正如人们难以评价来自备择假设的证据的情况一样,人们也很难意识到能够证伪他们焦点假设的证据和检验。与之相反,人们(包括科学家)倾向于寻找能够支持自身理论的证据,而非去证伪理论。推理领域研究中40多年来一个研究最多的问题就充分说明了这点。这项实验任务由彼得·沃森(Peter Wason,1966,1968)创造出来,在之后的多个研究中被检验了数十次(Evans,1972,1996,2007;Evans,Newstead&Byrne,1993;Johnson-Laird,1999,2006;Klauer,Stahl&Erdfelder,2007;Oaksford&Chater,1994,2007;Stenning&van Lambalgen,2004)。请在继续阅读前尝试回答以下这个问题:

下图中的每个方框表示一张桌上的卡片,每张卡片一面是字母,另一面是数字。有一条规律:如果一张卡片字母面是元音的话,那么它的数字面就是偶数。这四张卡片两张是字母面向上,两张是数字面向上。你的任务是为确定这条规律是否正确,决定应该翻转哪(几)张卡片。

这个任务被称作四卡片选取任务,其被大量研究的原因是:大多数人都在这个问题上犯了错,而弄清其中的原因又异常艰难。这个问题的答案看起来很容易。假设的规律说:如果一张卡片字母面是元音,那么它的数字面就是偶数。所以,答案看起来是选择A和8:A是元音,可以看下背面是否是偶数;8是偶数,可以看下背面是否是元音。问题是这个答案——大约有50%的被试都给出了这样的答案——是错误的!第二种普遍的答案——只翻开写有A的卡片(去看背面是否是偶数)——也是错误的!另外还有20%的被试选择了翻转其他的组合(如K和8),仍然是不对的。

如果你与过去数十年来几十个研究中参与这项任务的90%被试一样,那么你也会给出错误的答案。

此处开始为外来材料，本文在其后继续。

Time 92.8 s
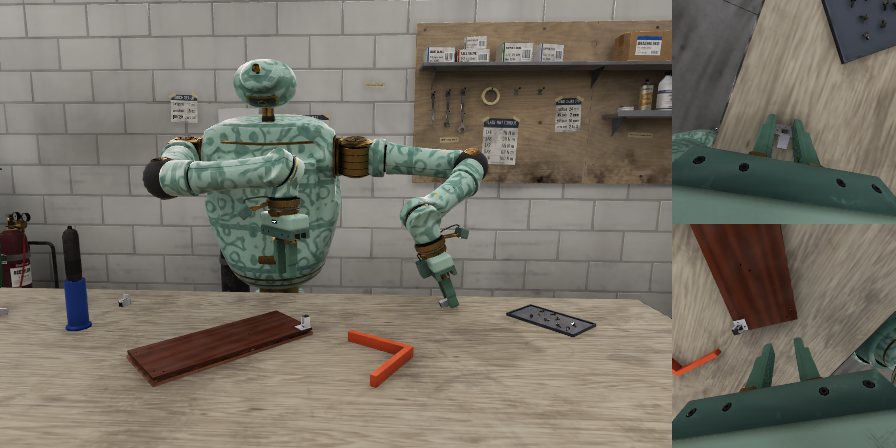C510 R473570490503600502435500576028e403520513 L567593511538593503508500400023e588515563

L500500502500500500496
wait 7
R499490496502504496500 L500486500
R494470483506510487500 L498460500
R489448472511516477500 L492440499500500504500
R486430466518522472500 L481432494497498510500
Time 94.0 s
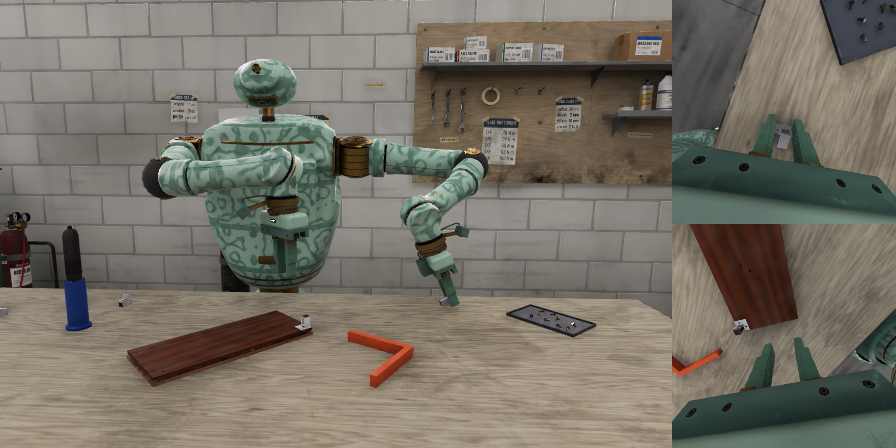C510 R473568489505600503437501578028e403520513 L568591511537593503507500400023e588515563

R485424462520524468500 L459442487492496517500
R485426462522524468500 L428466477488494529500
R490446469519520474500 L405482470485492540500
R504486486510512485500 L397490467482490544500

让我们来仔细看一下这么多人是如何犯错的。首先,他们在写有K和A的卡片上都没有犯错。大多数人都没有选择卡片K而选择了卡片A,因为规律对写有辅音的卡片背面是什么并没有规定,因此K与这条规律是无关的。而A不是,它的背面可能是偶数或奇数。前者与规律一致,后者是能够证明这条规律是否正确的关键性结果。简而言之,要证明这条规律不是错误的,必须把卡片A翻过来,这一点是大多数人都意识到了的。

然而,8和5是真正困难的卡片,许多人在这两张卡片上犯了错。他们错误地认为卡片8必须被翻过来,这张卡片被错误地选择是因为,人们认为需要检查下它的背面是元音而不是非元音。但是,比如说,如果8的背面是K的话,并不能证明这条规律就是错的,因为虽然规律说了元音的背面一定是偶数,并没有说偶数的背面一定是元音。所以在偶数的背后发现一个非元音,完全不能说明这条规律到底是对是错。相比之下,5这张卡片大部分人都没有选择,却是真正必须翻的。卡片5的背面可能是一个元音,而如果是这样的话,规律就是错误的了,因为所有的元音背面都不应是一个奇数。因而,要想证明规律不是错的,卡片5必须被翻过来。

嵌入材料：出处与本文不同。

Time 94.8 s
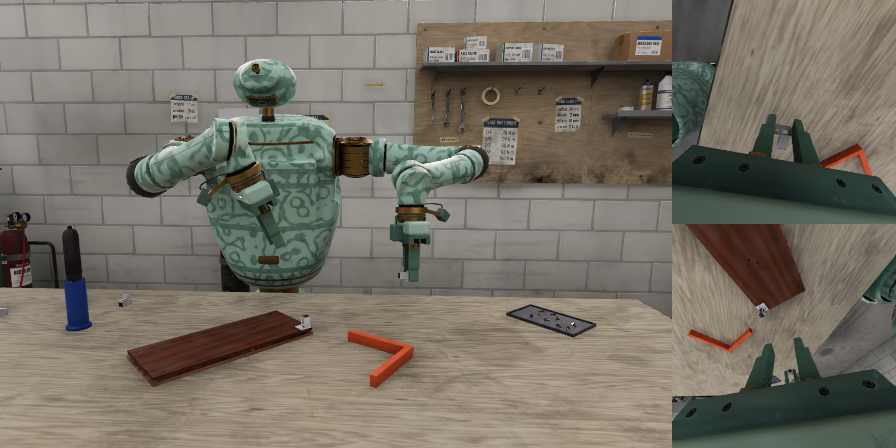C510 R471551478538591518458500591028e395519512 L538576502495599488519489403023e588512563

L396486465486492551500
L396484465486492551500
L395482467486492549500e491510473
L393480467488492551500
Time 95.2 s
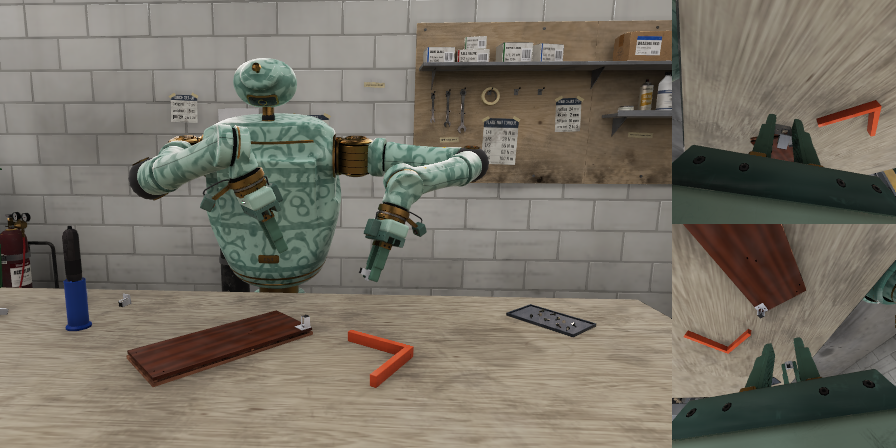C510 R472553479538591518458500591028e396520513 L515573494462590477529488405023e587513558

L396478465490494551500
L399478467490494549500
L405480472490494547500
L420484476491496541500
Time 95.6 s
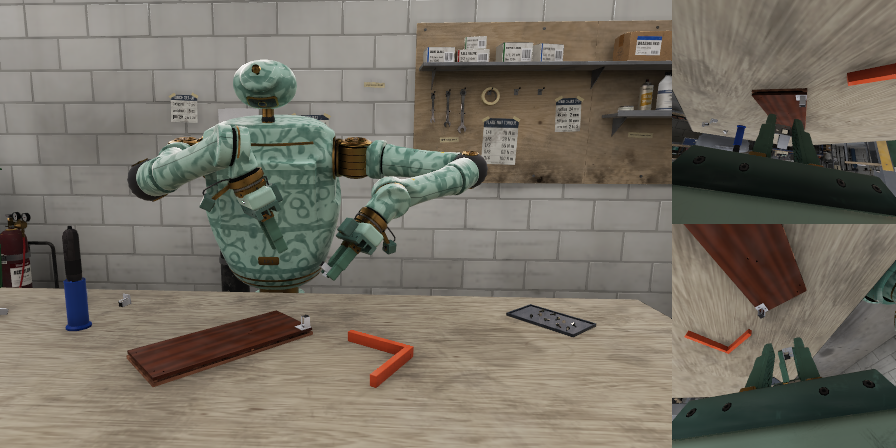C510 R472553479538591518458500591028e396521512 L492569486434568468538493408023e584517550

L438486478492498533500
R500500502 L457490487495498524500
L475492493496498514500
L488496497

总结一下,这条规律的形式是“如果P,那么Q”这种条件情形,要证明它是错的,必须出现一个P的情况下不是Q的例子。因此,P–非Q卡片(我们的例子中的A和5)才是为确定规律的正确性,确定要翻转的两张卡片。如果出现了P–非Q的组合,规律就是错误的。如果没有出现,规律就是对的。

既然这个问题在经过解释后变得非常容易,为什么大多数人都回答错了呢?关于这点有许多理论(参见Cosmides,1989;Evans,2007;Johnson-Laird,1999,2006;Klauer et al.,2007;Margolis,1987;Oaksford&Chater,1994,2007;Sperber,Cara&Girotto,1995),其中提出时间最久的理论之一,至少解释了人们这种不佳表现的部分原因。这种理论持有的观点是,人们只关注了“证实”这条规律,这就是激发他们决定翻开卡片8(想要在背面看到一个元音从而验证假设)和卡片A(想要确认背面是偶数)的原因。他们没有考虑到的是,看一下可能推翻这条规律的证据,而持有这种想法一定会意识到卡片5的关联性(可能在它的背面有一个能推翻假设的元音存在)。如前所述,还有许多其他理论解释人们在这一任务上的不佳表现,但是不论这些描述性理论怎样解释这种错误的产生,关于证伪性的考虑,毫无疑问能够纠正这种错误。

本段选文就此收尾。